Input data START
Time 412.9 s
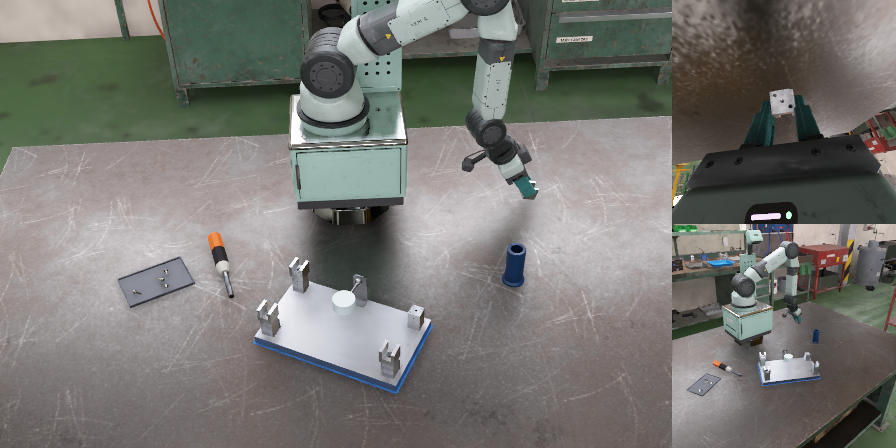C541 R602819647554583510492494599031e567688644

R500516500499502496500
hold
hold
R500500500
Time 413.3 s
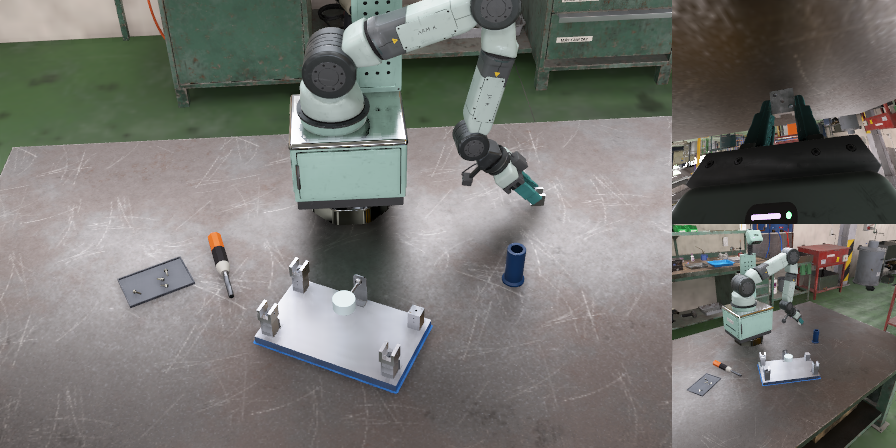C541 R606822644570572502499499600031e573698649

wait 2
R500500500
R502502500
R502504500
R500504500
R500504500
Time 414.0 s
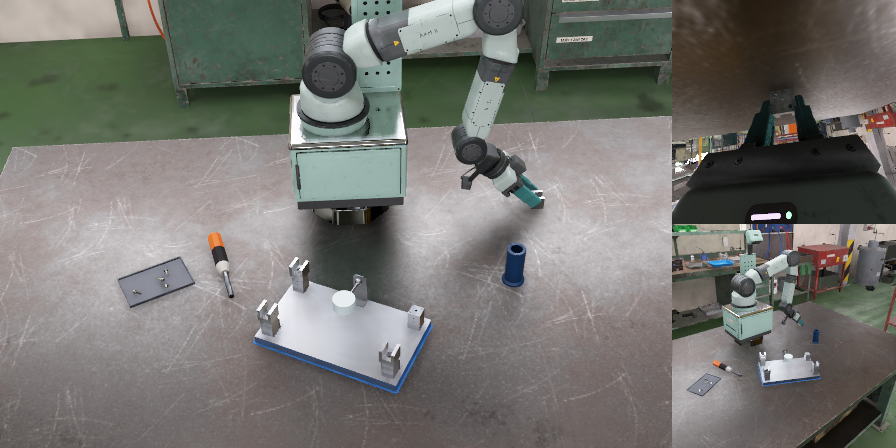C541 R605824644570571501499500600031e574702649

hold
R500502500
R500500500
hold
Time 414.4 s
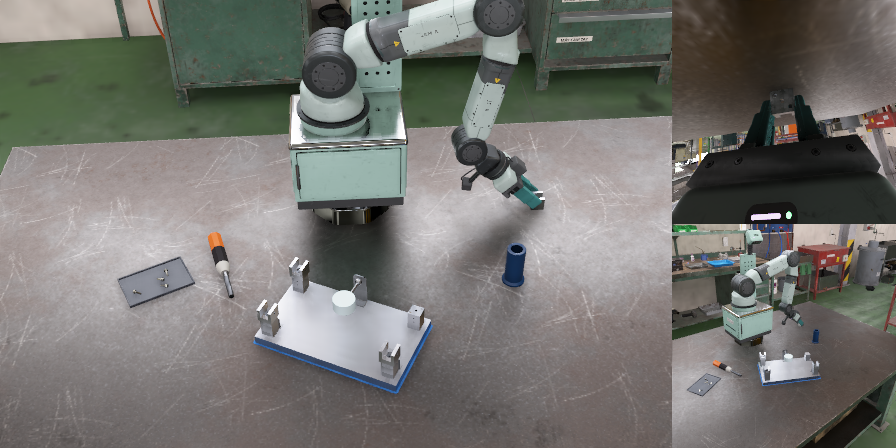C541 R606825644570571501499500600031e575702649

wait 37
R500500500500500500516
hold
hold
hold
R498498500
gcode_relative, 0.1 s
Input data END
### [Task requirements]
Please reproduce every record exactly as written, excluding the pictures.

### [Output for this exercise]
Time 412.9 s
C541 R602819647554583510492494599031e567688644

R500516500499502496500
hold
hold
R500500500
Time 413.3 s
C541 R606822644570572502499499600031e573698649

wait 2
R500500500
R502502500
R502504500
R500504500
R500504500
Time 414.0 s
C541 R605824644570571501499500600031e574702649

hold
R500502500
R500500500
hold
Time 414.4 s
C541 R606825644570571501499500600031e575702649

wait 37
R500500500500500500516
hold
hold
hold
R498498500
gcode_relative, 0.1 s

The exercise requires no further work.